正因为实践具有本体论的意义,所以,马克思不仅从客体的形式去理解“对象、现实、感性”,而且“从主体方面去理解”“对象、现实、感性”,更重要的是,“把它们当做感性的人的活动,当做实践去理解”(《马克思恩格斯选集》2版第1卷,第54页,人民出版社1995年版)。换言之,马克思主义哲学关注的不是所谓的世界的终极存在,而是“对象、现实、感性”何以成为这样的存在,人的世界和人的存在何以异化为这样的状态。与传统哲学以一种抽象的、超时空的方式去理解和把握存在不同,马克思主义哲学从实践出发去理解和把握人的存在,从人的存在出发去解读存在的意义,从而实现了本体论的重建。

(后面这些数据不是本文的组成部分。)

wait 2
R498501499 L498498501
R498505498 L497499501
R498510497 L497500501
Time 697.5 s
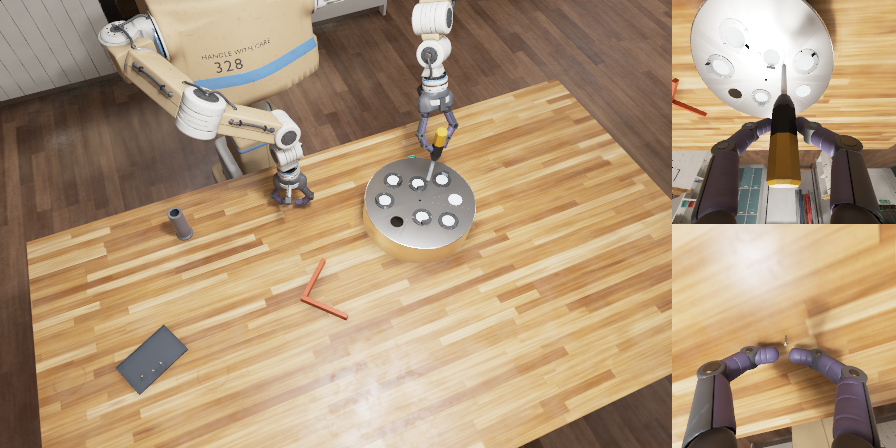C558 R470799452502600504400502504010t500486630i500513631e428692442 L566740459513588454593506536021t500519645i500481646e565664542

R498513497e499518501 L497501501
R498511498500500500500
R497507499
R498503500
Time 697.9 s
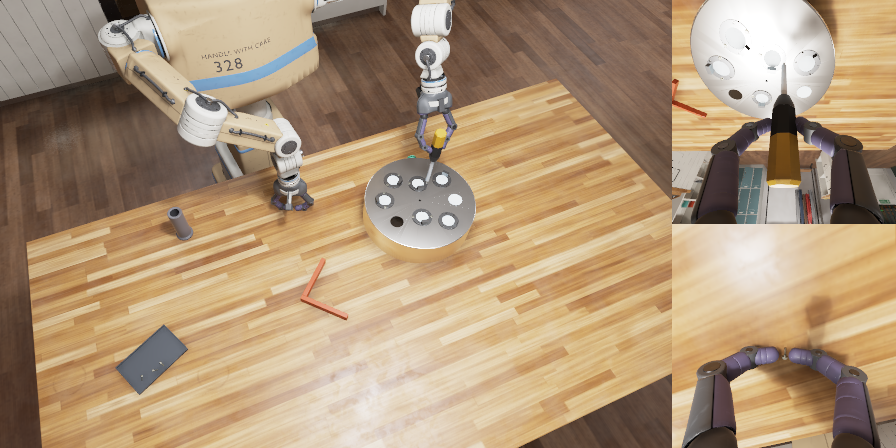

马克思对本体论的重建是与对形而上学的批判密切相关、融为一体的。从历史上看,形而上学在对世界终极存在的探究中确立一种严格的逻辑规则,标志着作为理论形态的哲学的形成。但是,形而上学中的存在又是脱离了现实的人及其活动的存在。无论是近代唯心主义哲学中的“绝对理念”,还是近代唯物主义哲学中的“抽象物质”,从根本上说,都是一种与现实的人和现实的社会无关的抽象的存在、抽象的本体。因此,马克思明确提出:“反对一切形而上学”,并认为批判形而上学之后,哲学应趋向人的世界和人的存在,对人的异化了的生存状态给予深刻批判,对人的解放和全面发展给予深切关注,从而使哲学成为无产阶级的“精神武器”和人类解放的“头脑”。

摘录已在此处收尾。